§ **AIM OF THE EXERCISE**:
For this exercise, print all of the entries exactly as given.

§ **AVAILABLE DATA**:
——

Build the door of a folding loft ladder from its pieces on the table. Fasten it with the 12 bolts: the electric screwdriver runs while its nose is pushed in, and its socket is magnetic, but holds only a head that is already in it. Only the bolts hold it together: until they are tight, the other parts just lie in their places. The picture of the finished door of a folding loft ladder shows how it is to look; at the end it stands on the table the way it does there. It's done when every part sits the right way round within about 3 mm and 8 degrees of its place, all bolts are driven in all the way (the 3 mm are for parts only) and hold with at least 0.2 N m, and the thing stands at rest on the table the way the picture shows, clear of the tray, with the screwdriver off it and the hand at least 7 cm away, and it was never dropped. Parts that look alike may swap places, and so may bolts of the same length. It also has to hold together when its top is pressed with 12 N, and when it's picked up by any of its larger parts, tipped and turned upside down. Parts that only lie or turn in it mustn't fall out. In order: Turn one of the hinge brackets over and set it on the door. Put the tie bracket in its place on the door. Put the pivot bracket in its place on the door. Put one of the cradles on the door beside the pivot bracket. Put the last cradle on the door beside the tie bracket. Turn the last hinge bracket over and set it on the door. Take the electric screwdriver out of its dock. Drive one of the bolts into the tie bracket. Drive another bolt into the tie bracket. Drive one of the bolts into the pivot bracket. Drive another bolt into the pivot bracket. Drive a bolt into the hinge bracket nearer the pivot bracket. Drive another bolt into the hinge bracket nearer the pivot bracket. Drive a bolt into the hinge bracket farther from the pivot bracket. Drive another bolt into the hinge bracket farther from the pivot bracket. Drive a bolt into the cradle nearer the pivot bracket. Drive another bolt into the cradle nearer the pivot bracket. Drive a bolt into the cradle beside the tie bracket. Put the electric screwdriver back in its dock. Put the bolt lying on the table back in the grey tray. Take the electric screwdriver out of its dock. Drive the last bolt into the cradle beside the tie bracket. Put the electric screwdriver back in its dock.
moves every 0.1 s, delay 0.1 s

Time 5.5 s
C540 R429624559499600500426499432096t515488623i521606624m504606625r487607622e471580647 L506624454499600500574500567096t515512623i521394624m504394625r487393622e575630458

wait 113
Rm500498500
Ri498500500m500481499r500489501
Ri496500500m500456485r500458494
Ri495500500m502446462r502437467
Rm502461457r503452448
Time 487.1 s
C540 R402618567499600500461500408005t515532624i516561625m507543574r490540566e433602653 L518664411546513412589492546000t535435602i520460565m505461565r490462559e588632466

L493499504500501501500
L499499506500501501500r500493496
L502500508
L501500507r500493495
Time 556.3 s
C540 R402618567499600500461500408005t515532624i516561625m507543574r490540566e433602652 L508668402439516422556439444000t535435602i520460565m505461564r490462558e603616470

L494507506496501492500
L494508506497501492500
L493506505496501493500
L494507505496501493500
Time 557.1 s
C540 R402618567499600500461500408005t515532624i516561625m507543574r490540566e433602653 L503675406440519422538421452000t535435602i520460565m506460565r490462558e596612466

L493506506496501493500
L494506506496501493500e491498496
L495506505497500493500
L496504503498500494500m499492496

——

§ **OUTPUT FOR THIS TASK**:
Build the door of a folding loft ladder from its pieces on the table. Fasten it with the 12 bolts: the electric screwdriver runs while its nose is pushed in, and its socket is magnetic, but holds only a head that is already in it. Only the bolts hold it together: until they are tight, the other parts just lie in their places. The picture of the finished door of a folding loft ladder shows how it is to look; at the end it stands on the table the way it does there. It's done when every part sits the right way round within about 3 mm and 8 degrees of its place, all bolts are driven in all the way (the 3 mm are for parts only) and hold with at least 0.2 N m, and the thing stands at rest on the table the way the picture shows, clear of the tray, with the screwdriver off it and the hand at least 7 cm away, and it was never dropped. Parts that look alike may swap places, and so may bolts of the same length. It also has to hold together when its top is pressed with 12 N, and when it's picked up by any of its larger parts, tipped and turned upside down. Parts that only lie or turn in it mustn't fall out. In order: Turn one of the hinge brackets over and set it on the door. Put the tie bracket in its place on the door. Put the pivot bracket in its place on the door. Put one of the cradles on the door beside the pivot bracket. Put the last cradle on the door beside the tie bracket. Turn the last hinge bracket over and set it on the door. Take the electric screwdriver out of its dock. Drive one of the bolts into the tie bracket. Drive another bolt into the tie bracket. Drive one of the bolts into the pivot bracket. Drive another bolt into the pivot bracket. Drive a bolt into the hinge bracket nearer the pivot bracket. Drive another bolt into the hinge bracket nearer the pivot bracket. Drive a bolt into the hinge bracket farther from the pivot bracket. Drive another bolt into the hinge bracket farther from the pivot bracket. Drive a bolt into the cradle nearer the pivot bracket. Drive another bolt into the cradle nearer the pivot bracket. Drive a bolt into the cradle beside the tie bracket. Put the electric screwdriver back in its dock. Put the bolt lying on the table back in the grey tray. Take the electric screwdriver out of its dock. Drive the last bolt into the cradle beside the tie bracket. Put the electric screwdriver back in its dock.
moves every 0.1 s, delay 0.1 s

Time 5.5 s
C540 R429624559499600500426499432096t515488623i521606624m504606625r487607622e471580647 L506624454499600500574500567096t515512623i521394624m504394625r487393622e575630458

wait 113
Rm500498500
Ri498500500m500481499r500489501
Ri496500500m500456485r500458494
Ri495500500m502446462r502437467
Rm502461457r503452448
Time 487.1 s
C540 R402618567499600500461500408005t515532624i516561625m507543574r490540566e433602653 L518664411546513412589492546000t535435602i520460565m505461565r490462559e588632466

L493499504500501501500
L499499506500501501500r500493496
L502500508
L501500507r500493495
Time 556.3 s
C540 R402618567499600500461500408005t515532624i516561625m507543574r490540566e433602652 L508668402439516422556439444000t535435602i520460565m505461564r490462558e603616470

L494507506496501492500
L494508506497501492500
L493506505496501493500
L494507505496501493500
Time 557.1 s
C540 R402618567499600500461500408005t515532624i516561625m507543574r490540566e433602653 L503675406440519422538421452000t535435602i520460565m506460565r490462558e596612466

L493506506496501493500
L494506506496501493500e491498496
L495506505497500493500
L496504503498500494500m499492496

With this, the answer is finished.